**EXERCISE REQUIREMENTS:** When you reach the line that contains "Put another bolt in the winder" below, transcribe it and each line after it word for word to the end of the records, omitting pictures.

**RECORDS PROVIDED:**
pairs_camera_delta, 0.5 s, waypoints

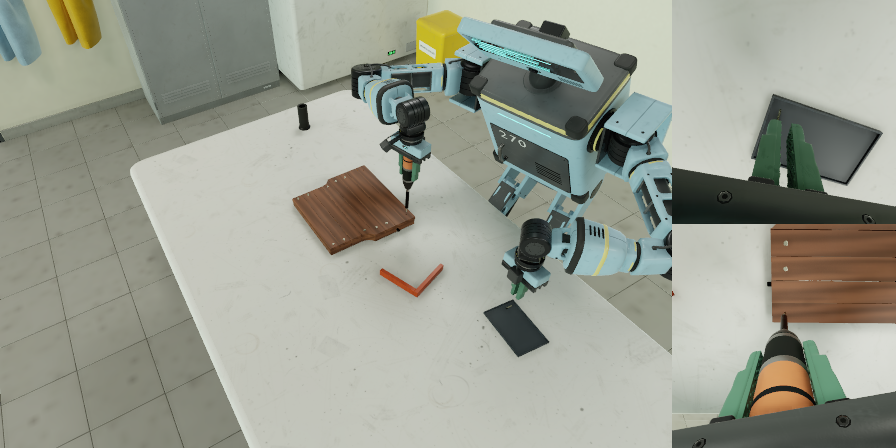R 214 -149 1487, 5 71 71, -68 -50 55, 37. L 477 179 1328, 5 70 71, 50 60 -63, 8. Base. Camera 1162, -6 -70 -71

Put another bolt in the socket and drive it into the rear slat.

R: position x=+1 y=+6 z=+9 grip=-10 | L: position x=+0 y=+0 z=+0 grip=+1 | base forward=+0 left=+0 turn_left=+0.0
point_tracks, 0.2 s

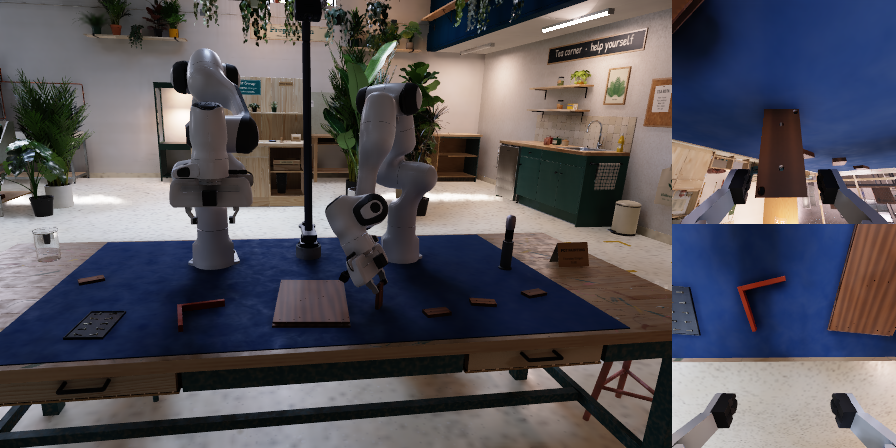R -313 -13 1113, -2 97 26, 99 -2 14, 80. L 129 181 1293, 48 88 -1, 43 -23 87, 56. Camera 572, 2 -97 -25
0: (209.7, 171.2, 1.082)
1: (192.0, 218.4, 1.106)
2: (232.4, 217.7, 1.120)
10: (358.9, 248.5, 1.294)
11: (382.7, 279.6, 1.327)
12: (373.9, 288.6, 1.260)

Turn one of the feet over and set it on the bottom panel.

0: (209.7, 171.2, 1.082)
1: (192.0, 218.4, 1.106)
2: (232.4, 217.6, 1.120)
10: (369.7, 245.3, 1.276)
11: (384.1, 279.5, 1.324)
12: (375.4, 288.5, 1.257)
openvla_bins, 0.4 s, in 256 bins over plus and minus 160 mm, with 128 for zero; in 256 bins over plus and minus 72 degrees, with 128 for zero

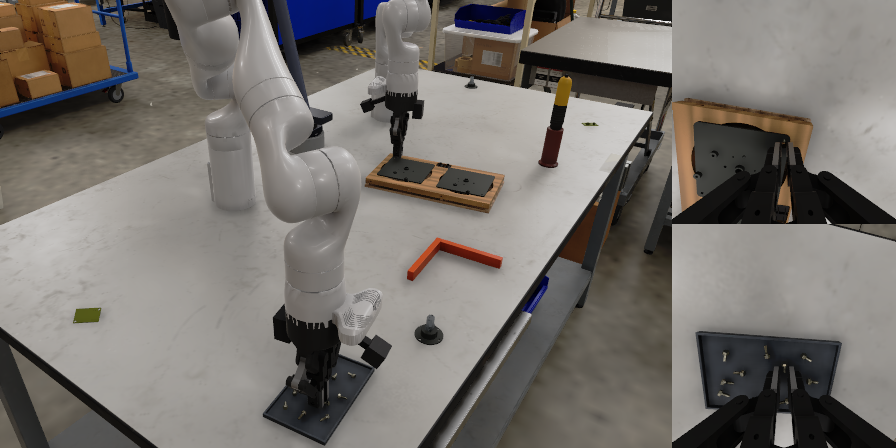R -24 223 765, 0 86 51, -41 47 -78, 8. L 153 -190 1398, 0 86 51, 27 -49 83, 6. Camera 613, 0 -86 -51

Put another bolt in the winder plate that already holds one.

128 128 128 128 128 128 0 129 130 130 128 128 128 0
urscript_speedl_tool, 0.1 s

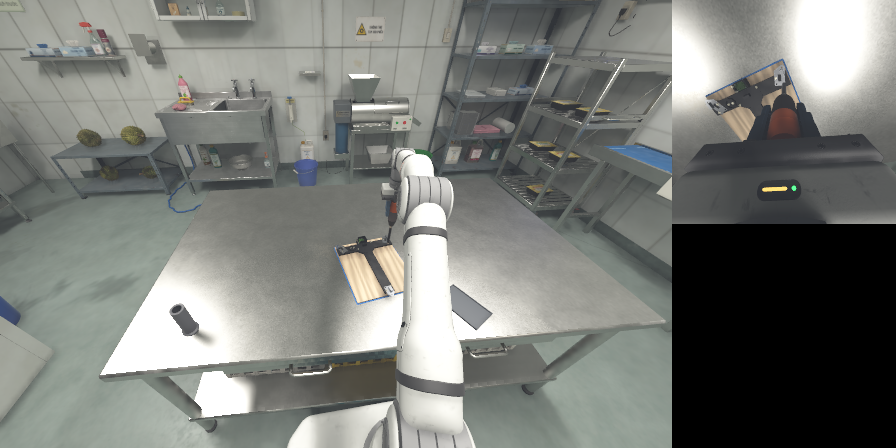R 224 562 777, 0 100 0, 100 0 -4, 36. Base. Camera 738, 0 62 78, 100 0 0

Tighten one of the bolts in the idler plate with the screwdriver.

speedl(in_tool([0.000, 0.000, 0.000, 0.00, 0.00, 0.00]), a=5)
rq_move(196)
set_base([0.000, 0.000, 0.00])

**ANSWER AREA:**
Put another bolt in the winder plate that already holds one.

128 128 128 128 128 128 0 129 130 130 128 128 128 0
urscript_speedl_tool, 0.1 s

R 224 562 777, 0 100 0, 100 0 -4, 36. Base. Camera 738, 0 62 78, 100 0 0

Tighten one of the bolts in the idler plate with the screwdriver.

speedl(in_tool([0.000, 0.000, 0.000, 0.00, 0.00, 0.00]), a=5)
rq_move(196)
set_base([0.000, 0.000, 0.00])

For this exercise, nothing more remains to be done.